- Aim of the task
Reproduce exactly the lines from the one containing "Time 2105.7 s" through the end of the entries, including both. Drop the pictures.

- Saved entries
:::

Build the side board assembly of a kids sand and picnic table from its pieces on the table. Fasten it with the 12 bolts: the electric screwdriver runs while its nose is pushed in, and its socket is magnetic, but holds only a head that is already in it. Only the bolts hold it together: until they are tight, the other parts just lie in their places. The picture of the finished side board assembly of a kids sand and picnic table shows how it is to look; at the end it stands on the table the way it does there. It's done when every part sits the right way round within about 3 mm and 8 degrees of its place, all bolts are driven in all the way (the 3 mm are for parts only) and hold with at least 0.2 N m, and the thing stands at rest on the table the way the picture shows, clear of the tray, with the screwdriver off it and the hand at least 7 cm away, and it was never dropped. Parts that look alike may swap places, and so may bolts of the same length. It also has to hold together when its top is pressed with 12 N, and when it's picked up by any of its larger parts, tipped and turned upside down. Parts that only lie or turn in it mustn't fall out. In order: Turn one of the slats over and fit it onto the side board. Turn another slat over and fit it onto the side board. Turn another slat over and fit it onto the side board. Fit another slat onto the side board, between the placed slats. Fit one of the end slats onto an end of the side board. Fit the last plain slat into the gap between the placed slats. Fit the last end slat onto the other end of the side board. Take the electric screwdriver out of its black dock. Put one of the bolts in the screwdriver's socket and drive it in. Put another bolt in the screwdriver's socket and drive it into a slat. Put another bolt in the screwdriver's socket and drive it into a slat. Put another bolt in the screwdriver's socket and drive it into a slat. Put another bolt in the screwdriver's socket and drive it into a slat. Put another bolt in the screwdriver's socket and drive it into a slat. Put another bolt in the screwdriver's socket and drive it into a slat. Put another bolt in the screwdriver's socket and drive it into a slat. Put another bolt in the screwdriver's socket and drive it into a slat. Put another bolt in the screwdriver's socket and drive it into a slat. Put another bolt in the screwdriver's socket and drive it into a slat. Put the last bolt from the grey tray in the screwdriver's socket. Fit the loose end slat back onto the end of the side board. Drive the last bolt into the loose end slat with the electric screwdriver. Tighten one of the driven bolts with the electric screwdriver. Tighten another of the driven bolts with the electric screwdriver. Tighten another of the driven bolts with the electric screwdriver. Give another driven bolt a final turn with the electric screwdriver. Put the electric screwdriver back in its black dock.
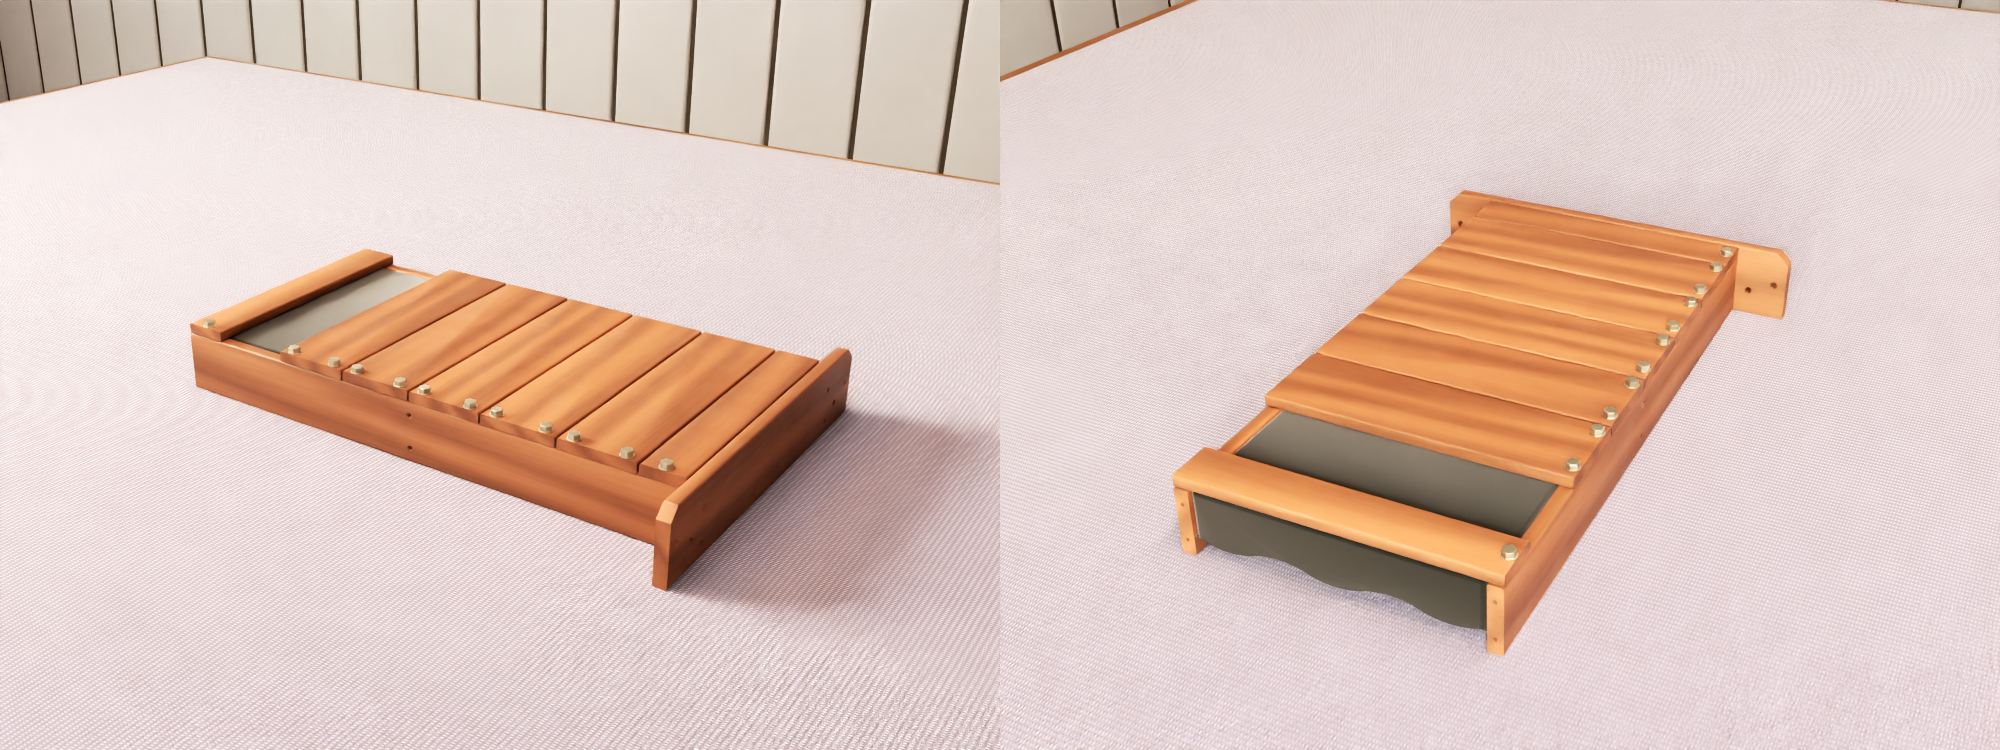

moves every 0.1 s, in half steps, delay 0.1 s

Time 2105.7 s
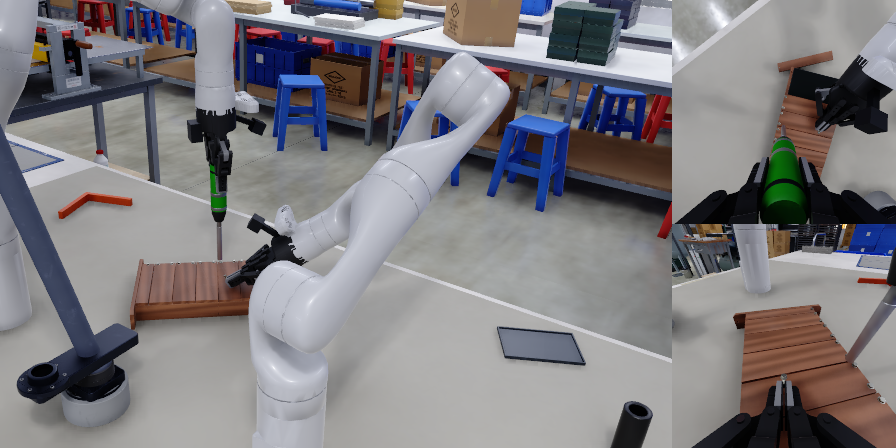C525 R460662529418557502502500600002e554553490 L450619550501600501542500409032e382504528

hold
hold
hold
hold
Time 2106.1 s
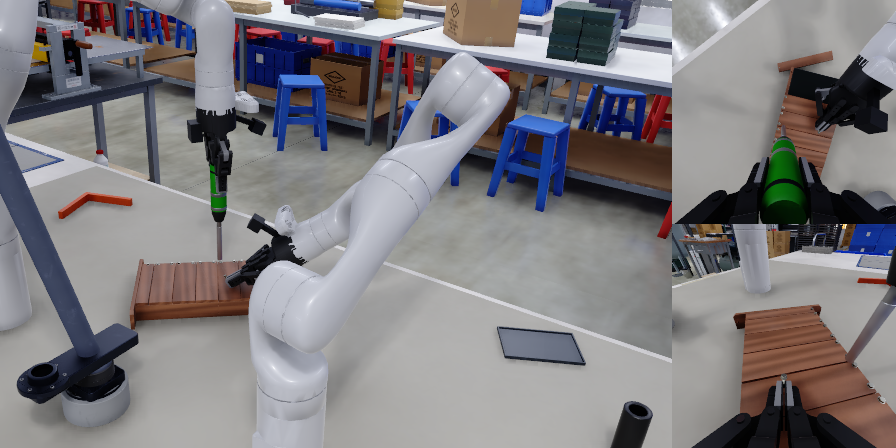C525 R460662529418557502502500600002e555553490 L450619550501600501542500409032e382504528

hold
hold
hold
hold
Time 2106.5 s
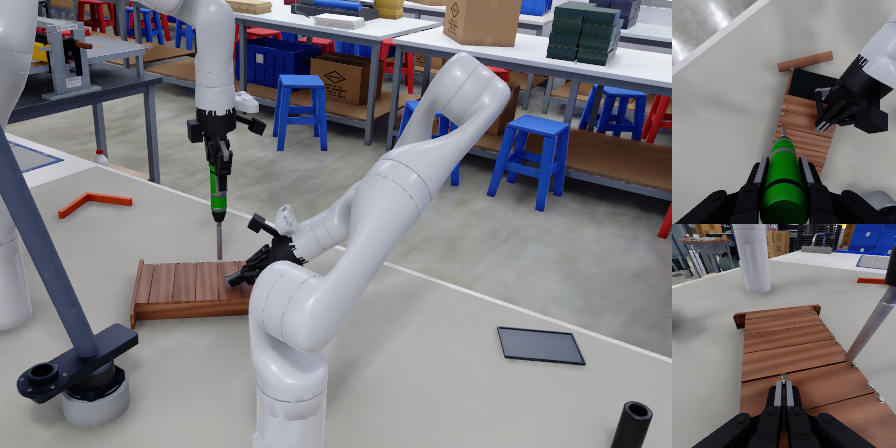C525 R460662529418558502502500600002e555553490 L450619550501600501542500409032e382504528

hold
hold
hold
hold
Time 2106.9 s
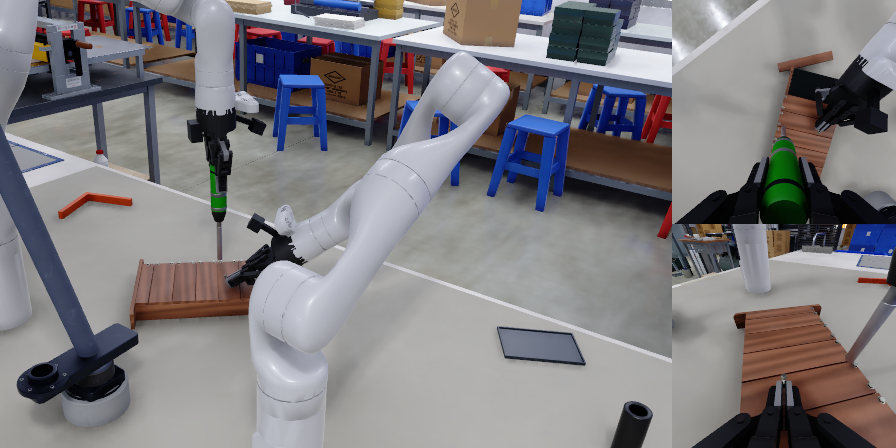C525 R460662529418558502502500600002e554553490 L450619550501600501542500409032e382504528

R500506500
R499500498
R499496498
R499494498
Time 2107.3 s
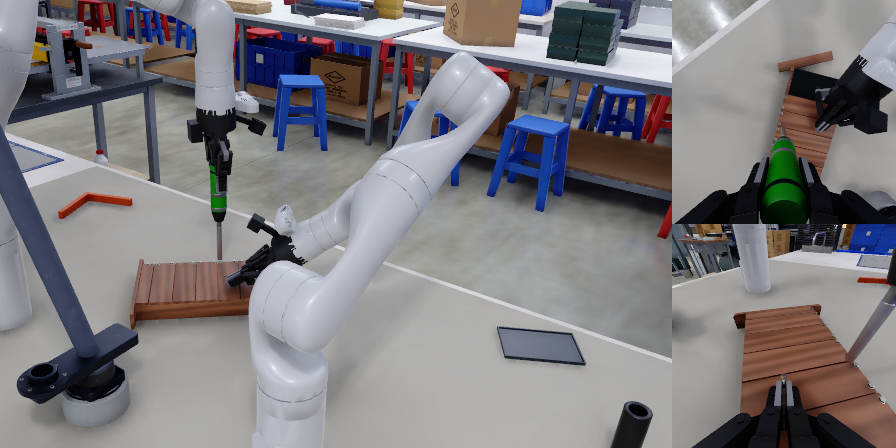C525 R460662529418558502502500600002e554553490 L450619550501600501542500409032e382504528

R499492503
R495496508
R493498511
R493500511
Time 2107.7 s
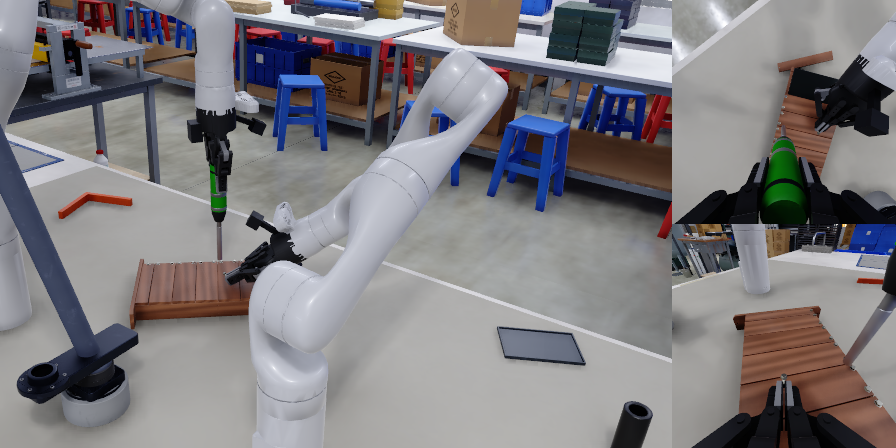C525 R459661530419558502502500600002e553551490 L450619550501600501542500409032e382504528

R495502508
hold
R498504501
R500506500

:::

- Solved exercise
Time 2105.7 s
C525 R460662529418557502502500600002e554553490 L450619550501600501542500409032e382504528

hold
hold
hold
hold
Time 2106.1 s
C525 R460662529418557502502500600002e555553490 L450619550501600501542500409032e382504528

hold
hold
hold
hold
Time 2106.5 s
C525 R460662529418558502502500600002e555553490 L450619550501600501542500409032e382504528

hold
hold
hold
hold
Time 2106.9 s
C525 R460662529418558502502500600002e554553490 L450619550501600501542500409032e382504528

R500506500
R499500498
R499496498
R499494498
Time 2107.3 s
C525 R460662529418558502502500600002e554553490 L450619550501600501542500409032e382504528

R499492503
R495496508
R493498511
R493500511
Time 2107.7 s
C525 R459661530419558502502500600002e553551490 L450619550501600501542500409032e382504528

R495502508
hold
R498504501
R500506500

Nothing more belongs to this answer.